|Coffee, toast, eggs, juice, cottage cheese.|
Being a Complete and Total Loser means your coworkers will be much younger than you are, and while the young know many good things, like how to get around paying ninety-nine cents for a song on the Internet, how to stretch earlobes, and where to buy cheap beer, they don't know how to eat breakfast. They think a doughnut and a cup of coffee passes for breakfast and that a granola bar or a bowl of cereal is a wholesome breakfast. By 11:30 in the morning they're ravenous and irritable, unable to focus on simple tasks.The Loser knows how to eat breakfast. He always has, in fact, thanks mostly to his father, who spoke often of having a good "farm breakfast" despite being born in raised in a big city and never having a connection to a farmer save a grandfather he never met.
The beauty of breakfast is that it's not dinner, meaning that you can have the same breakfast every day for many years without being told you have no zest for life.

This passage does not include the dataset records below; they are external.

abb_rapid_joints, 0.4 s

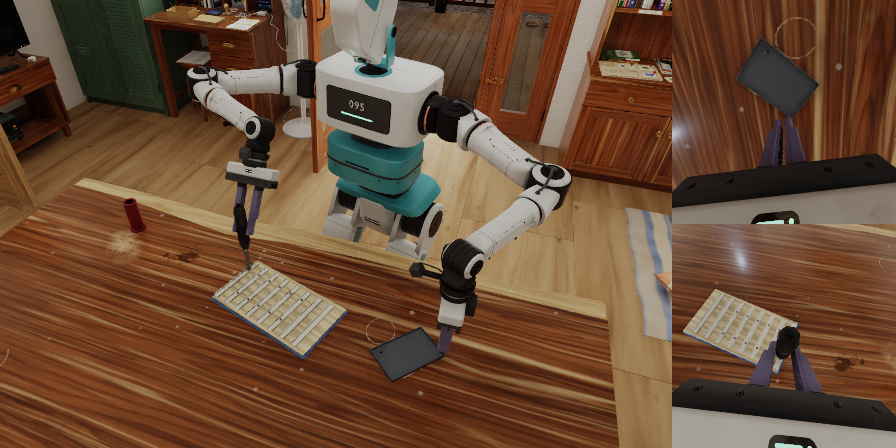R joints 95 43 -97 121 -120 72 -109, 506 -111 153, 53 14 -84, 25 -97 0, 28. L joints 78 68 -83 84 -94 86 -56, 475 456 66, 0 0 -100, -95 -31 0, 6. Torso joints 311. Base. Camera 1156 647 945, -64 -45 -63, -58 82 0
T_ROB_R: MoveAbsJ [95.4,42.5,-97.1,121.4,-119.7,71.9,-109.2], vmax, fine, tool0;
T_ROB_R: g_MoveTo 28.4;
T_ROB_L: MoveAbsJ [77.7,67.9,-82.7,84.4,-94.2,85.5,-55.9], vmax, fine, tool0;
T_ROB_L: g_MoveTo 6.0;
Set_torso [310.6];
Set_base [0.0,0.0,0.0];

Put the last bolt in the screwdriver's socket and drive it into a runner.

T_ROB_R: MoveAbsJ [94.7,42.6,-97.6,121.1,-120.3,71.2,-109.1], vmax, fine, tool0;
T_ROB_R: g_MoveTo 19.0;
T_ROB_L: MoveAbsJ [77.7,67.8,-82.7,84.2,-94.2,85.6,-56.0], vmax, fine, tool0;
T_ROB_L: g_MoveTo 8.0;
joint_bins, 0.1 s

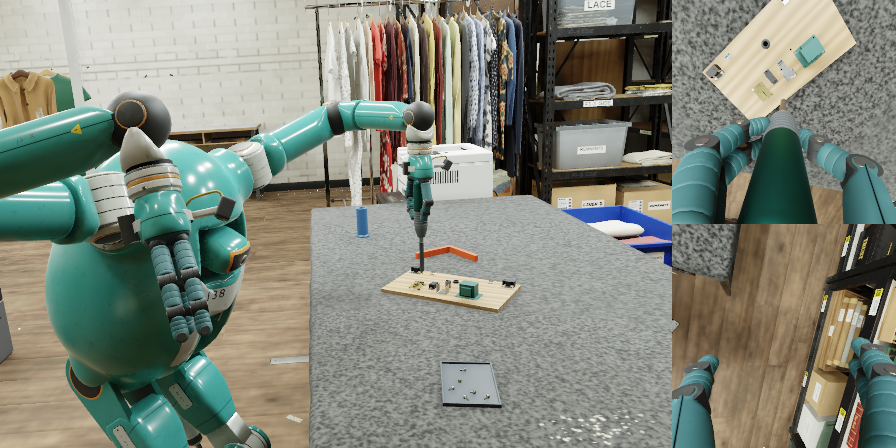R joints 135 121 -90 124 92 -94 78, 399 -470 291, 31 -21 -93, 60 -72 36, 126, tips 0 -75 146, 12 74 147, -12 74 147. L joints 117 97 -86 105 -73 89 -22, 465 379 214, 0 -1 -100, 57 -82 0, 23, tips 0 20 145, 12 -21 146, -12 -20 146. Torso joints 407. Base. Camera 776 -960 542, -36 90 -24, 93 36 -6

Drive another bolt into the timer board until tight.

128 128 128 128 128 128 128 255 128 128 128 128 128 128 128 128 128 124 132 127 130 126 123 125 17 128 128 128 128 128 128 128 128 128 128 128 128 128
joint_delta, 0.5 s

The Loser has flirted with other breakfastses. There was a Cream of Wheat phase after college, when the nickel-a-bowl dish filled his destitute stomach for hours. When he lived in China he'd have a piece of steamed bread and a hot cup of rice milk. In Japan, it was a bowl of rice with a raw, beaten egg poured into it, a small piece of dried fish and a piece of a pickled vegetable. Yum! Finally, there was the bagel craze of the 1990s. The only good thing the Loser remembers about that is that while he cut hundreds of bagels during that decade, he never once cut himself.

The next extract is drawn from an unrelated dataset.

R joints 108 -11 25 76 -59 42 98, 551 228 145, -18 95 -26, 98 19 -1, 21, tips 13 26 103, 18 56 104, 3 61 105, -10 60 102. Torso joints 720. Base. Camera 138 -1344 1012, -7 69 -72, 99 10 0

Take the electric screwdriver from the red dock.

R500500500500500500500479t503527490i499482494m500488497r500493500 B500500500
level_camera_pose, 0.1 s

Here is what the Loser now eats for breakfast almost daily. It is the breakfast he would eat if he were to be shot at dawn and offered a last meal that morning, which would be kind of waste of food, if you think about it. The protein keeps him going and this breakfast is the reason why he schedules his lunches at work cheerfully for 1:30 p.m.:
1 egg Scrambled, fried, poached, boiled. Who cares? The Loser beats his, pours it in a small bowl he bought in Chinatown and nukes it for one minute. It turns out perfectly. The scares printed over the years about cholesterol and eggs have always been proved false and his level is fine. The Loser puts a generous dollop of spaghetti sauce on it, as tomato products are said to be good for his prostate gland, which is the size of a man's fist.
1 scoop of cottage cheese About a heaping tablespoon full of a fat free type. Dairy is said to ward off gout, which the Loser thinks of now that he's 50.
1 piece of toast Whole wheat, of course. Why would anyone eat white bread? Instead of butter, the Loser sprays his with one of those vegetable oil hand-pumped sprayers you can buy in supermarkets (Misto is the best one he's used). A woman he was seeing, sort of, a year ago thought this was crazy for some reason, even though he uses high-quality olive oil, the kind she would dip bread into in restaurants. The relationship didn't last long enough for him to ask her why she felt this way and it would seem even crazier if he were to ask her now.
1 glass of grapefruit juice The white kind, not ruby red. It stimulates his mature palette. The tang wakes him up. And you get more out of medications and vitamins you take when you wash it down with grapefruit juice.
1 cup of coffee Many won't drink coffee because of things they heard years ago about caffeine. They were overblown reports, long ago discredited, but they are now the perceived wisdom on it so they go the rest of their lives never having a decent cup of coffee. What is the point of decaf?